We need to appreciate at a very deep level what it means for patients to live with these genetic diseases, day in and day out. We need to learn more — from them, not from textbooks — about the strengths, limitations, and burdens of the standard of care. We need to understand what might motivate them to take a leap of faith and enroll in a clinical trial for an investigational gene therapy. And we need to understand who among them would be ideal candidates for the therapy if approved, and how to address the many questions that are bound to arise.
We need to understand, too, the hopes and the hesitations of their loved ones, their physicians, their trusted advocates, and everyone else who might play a role in the anticipated success of our mission.

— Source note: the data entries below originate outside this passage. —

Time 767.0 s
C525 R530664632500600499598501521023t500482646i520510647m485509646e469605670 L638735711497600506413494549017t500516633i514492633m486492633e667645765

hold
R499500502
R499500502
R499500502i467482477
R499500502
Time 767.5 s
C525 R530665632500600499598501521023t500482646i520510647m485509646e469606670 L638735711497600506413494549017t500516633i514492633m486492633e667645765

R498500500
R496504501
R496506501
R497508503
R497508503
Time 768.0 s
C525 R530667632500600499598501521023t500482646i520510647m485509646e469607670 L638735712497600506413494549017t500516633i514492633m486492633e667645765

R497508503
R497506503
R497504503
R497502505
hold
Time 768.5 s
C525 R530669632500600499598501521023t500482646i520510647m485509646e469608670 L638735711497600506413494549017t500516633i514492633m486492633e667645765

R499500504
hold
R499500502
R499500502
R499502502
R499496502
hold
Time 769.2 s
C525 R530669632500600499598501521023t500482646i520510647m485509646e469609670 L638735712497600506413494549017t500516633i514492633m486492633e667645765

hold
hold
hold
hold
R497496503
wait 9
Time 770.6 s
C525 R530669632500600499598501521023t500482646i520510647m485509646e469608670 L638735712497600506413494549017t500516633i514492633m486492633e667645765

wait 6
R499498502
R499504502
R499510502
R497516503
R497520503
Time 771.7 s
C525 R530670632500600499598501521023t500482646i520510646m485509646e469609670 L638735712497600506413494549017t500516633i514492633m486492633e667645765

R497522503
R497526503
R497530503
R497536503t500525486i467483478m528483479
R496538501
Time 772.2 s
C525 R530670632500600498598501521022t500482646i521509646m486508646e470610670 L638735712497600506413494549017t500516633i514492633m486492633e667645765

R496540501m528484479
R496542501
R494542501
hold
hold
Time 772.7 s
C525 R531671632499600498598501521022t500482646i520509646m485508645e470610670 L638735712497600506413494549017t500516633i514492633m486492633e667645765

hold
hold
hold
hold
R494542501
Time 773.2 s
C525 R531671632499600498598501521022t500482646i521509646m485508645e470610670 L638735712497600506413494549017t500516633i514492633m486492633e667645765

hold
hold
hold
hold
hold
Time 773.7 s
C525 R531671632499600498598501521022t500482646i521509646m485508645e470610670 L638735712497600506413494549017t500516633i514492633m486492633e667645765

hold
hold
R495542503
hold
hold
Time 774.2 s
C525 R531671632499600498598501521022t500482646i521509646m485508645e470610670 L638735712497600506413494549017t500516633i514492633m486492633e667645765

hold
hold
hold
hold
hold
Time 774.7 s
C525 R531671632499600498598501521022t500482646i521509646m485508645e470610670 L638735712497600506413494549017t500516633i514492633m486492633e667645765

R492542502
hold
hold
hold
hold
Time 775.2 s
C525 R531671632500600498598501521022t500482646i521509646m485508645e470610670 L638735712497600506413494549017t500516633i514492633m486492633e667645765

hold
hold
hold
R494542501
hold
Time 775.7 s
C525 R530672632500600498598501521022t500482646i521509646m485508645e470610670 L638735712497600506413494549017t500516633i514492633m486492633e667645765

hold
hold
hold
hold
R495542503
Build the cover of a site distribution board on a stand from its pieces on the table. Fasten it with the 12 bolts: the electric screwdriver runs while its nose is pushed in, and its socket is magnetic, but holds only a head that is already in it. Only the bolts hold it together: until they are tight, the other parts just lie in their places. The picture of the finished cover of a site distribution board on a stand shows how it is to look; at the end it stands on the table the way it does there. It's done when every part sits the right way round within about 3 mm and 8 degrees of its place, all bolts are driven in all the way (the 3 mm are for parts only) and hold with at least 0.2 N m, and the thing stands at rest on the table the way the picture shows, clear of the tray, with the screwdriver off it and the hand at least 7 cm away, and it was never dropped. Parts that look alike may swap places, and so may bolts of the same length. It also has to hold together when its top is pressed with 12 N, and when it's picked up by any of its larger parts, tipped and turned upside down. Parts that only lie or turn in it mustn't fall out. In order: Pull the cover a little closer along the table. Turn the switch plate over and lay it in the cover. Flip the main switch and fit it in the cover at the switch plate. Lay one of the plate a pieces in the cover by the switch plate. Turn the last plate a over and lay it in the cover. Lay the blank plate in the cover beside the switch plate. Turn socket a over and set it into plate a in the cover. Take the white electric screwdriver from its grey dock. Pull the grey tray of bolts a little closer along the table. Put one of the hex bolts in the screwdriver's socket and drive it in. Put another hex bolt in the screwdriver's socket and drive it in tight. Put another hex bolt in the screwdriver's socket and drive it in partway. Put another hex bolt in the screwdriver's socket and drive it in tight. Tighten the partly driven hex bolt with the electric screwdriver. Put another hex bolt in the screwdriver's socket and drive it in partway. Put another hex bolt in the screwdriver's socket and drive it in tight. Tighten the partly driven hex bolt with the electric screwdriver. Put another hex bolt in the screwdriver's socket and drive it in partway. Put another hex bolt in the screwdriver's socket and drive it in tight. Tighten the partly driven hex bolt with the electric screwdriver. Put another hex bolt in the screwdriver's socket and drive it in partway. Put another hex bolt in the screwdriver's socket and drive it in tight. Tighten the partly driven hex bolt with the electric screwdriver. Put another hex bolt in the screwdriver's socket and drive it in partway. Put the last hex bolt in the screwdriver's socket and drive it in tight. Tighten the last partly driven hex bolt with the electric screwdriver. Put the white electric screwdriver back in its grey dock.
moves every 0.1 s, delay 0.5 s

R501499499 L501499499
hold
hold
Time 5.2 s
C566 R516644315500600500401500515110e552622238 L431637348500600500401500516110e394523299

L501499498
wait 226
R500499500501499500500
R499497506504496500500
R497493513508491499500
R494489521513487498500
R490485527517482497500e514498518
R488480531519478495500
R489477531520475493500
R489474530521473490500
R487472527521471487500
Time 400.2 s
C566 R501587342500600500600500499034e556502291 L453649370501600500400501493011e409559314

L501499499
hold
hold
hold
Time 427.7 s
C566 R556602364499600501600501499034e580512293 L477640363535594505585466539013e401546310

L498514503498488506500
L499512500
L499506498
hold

Perhaps most important, we need to train world-class field teams to work closely with all these stakeholders. To be clear, this is not just a sales force — not in the traditional sense, at least. Their job is more than promoting a pharma product. In the gene therapy realm, we need all our field teams to be creative, empathetic, and mission-driven problem solvers. They must truly understand what patients need and move heaven and earth to make that happen — all in an environment where compliance is fundamental.
As I look back at these recommendations, I must admit, they seem staggering. In truth, though, this is just the beginning. I am adding to my priority “to do” list as I continue to think through the steps we need to take now to ensure we have the capabilities to deliver what we anticipate to be transformational therapies in the future.